Methods: A multi-methods, interactive and iterative process was used. Tool development included: a literature review for any pre-existing tools or criteria; establishment of a clinical panel comprising rheumatologists and family physicians, co-chaired by a rheumatologist and a family physician; development of 33 case vignettes which reflected the spectrum and levels of urgency of conditions seen in rheumatology practice; rank-ordering of cases using clinical judgment; dissection of vignettes for a set of diverse and independent criteria used by PCPs and rheumatologists in priority-setting; convergence and distillation of criteria to a limited number of mutually- exclusive criteria; assignment of weights to levels within criteria; reranking of cases using the criteria; examination for sources of variability; and revision of criteria until ranking consensus was achieved. The weighting of criteria and sub-categories was achieved by repetitive discrete choice experiments with clinicians judging relative urgency in a series of approximately 50 pair-wise comparisons, using 1000minds Software*. The PRS was a composite sum of the weighted criteria.
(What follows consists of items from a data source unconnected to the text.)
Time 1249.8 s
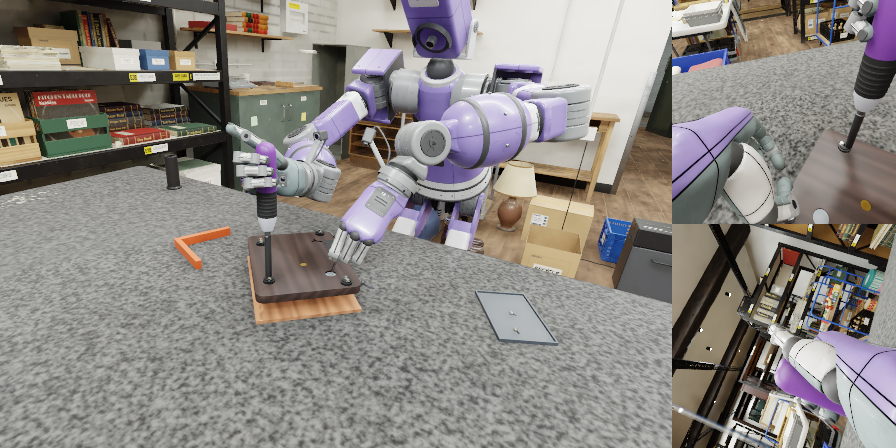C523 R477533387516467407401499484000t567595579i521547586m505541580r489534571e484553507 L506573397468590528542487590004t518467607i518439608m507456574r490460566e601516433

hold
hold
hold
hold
Results: While diagnosis specific examples exist, the literature review failed to identify any set of priority-setting criteria for the spectrum of patients referred from PCPs to rheumatologists. The deliberative process resulted in a tool with 8 criteria, each with two to four categories within.. The Spearman correlation was 0.80 between the clinical rank-ordering of the case vignettes and the rank-ordering using the draft PRS. Guidelines for use of the tool have been developed, including a description of high-urgency ‘red flag’ cases for which the referral tool is not applicable.
Conclusions: A priority-setting score (PRS) has been developed for judging the relative urgency for referral of patients by primary care providers to rheumatologists across a spectrum of diagnoses. The tool has strong face validity amongst a panel of primary care providers and rheumatologists practising across Canada and is simple to use. Further reliability, validity and pilot-testing in clinical practice are in progress.